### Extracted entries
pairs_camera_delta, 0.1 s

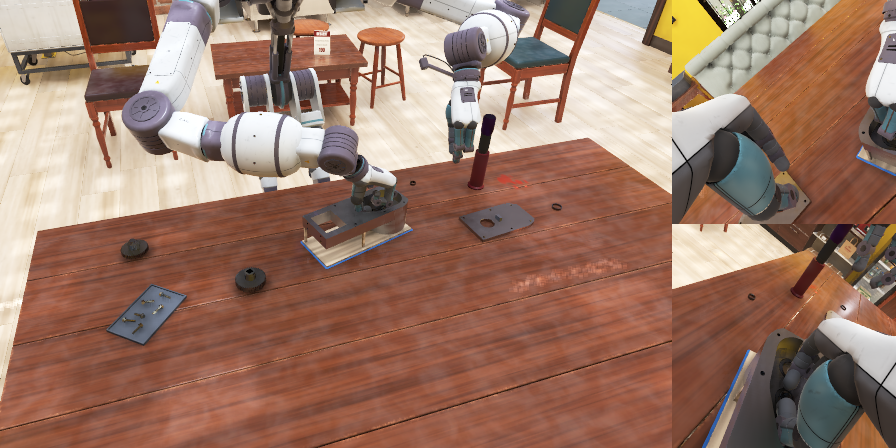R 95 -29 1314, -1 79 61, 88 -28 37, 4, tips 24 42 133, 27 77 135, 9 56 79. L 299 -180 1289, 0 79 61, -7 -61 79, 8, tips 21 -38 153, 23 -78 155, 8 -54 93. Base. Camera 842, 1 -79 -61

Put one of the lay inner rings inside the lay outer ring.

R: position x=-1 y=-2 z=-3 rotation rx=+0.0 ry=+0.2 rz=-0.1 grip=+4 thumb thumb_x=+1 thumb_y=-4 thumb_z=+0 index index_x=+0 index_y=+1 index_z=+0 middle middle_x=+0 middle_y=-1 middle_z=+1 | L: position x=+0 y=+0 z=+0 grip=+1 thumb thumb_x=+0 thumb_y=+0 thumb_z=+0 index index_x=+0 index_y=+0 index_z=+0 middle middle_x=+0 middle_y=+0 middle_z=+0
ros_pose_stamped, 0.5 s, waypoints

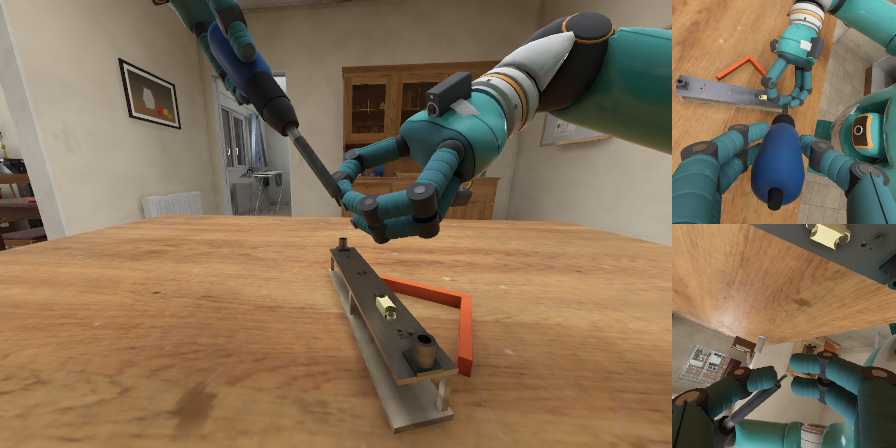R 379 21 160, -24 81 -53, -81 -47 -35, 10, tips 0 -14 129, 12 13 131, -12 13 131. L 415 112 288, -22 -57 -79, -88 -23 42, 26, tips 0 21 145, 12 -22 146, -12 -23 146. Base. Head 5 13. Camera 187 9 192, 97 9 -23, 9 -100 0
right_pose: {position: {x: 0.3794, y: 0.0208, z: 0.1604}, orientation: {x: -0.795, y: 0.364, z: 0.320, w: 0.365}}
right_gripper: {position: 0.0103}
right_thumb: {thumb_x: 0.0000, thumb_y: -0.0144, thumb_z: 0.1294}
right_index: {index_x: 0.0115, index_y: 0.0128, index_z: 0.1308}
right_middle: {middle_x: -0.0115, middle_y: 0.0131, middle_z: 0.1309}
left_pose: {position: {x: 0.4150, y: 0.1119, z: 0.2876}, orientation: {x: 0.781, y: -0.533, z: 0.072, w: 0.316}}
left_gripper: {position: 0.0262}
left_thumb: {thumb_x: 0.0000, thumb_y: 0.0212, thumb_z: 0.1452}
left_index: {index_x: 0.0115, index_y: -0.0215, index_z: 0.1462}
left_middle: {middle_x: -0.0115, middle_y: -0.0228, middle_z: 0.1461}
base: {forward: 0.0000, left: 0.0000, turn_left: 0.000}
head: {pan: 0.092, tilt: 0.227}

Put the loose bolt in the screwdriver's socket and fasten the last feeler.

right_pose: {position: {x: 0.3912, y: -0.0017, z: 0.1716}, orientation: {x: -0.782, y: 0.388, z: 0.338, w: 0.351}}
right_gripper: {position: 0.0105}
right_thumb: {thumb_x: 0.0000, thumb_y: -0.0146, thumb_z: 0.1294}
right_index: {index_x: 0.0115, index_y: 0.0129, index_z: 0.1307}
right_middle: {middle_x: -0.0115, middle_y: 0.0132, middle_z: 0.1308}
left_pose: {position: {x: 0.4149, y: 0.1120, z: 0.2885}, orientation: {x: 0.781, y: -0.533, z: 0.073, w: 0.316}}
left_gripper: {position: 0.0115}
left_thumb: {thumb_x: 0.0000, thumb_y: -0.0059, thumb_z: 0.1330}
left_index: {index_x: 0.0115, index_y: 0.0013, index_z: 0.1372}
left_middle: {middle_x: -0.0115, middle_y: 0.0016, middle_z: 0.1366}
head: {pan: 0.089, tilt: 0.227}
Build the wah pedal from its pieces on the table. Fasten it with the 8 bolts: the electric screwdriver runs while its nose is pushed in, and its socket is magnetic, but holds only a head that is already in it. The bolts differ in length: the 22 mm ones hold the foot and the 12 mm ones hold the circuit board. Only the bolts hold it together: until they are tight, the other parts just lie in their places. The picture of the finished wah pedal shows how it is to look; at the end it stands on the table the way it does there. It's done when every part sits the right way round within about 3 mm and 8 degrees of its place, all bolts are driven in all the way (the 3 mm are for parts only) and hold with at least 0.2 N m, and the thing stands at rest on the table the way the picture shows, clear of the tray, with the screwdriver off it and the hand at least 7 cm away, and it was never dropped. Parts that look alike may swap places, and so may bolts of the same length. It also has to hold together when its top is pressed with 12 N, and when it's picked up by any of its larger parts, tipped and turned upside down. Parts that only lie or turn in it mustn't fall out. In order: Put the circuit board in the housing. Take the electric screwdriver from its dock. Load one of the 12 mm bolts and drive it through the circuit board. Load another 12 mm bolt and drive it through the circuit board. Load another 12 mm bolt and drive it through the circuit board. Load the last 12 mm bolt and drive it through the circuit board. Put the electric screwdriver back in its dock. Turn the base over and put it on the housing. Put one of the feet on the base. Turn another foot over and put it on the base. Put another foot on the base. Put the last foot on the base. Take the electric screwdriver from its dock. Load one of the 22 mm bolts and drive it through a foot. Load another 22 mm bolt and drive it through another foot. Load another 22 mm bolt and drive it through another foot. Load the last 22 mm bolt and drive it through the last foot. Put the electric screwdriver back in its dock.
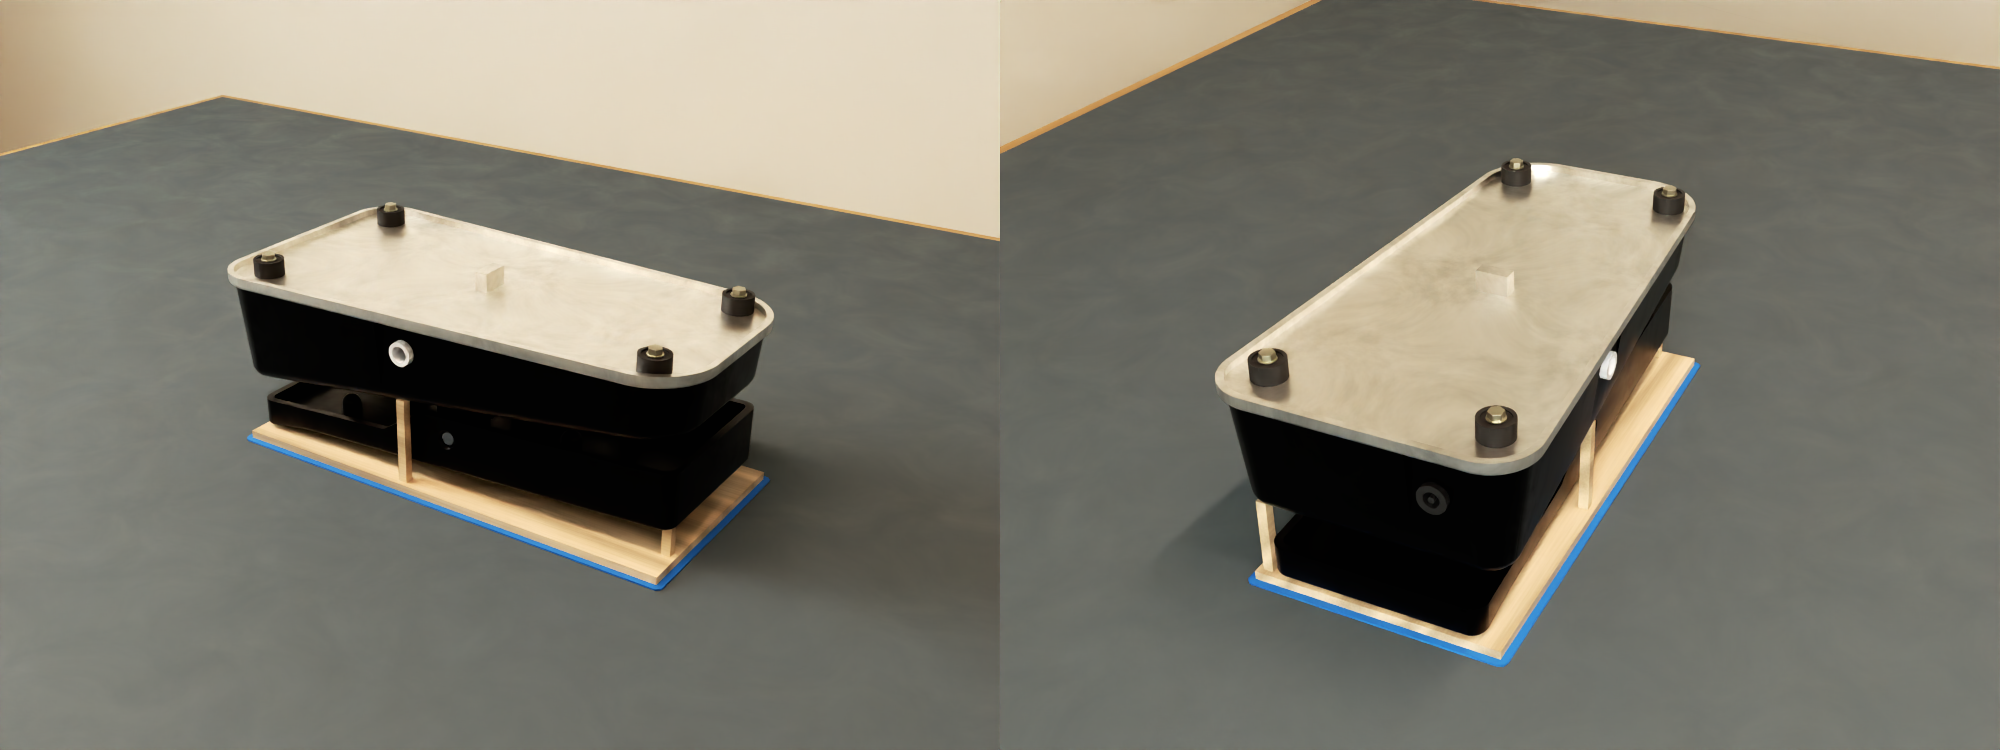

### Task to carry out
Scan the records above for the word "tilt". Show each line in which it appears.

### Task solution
head: {pan: 0.092, tilt: 0.227}
head: {pan: 0.089, tilt: 0.227}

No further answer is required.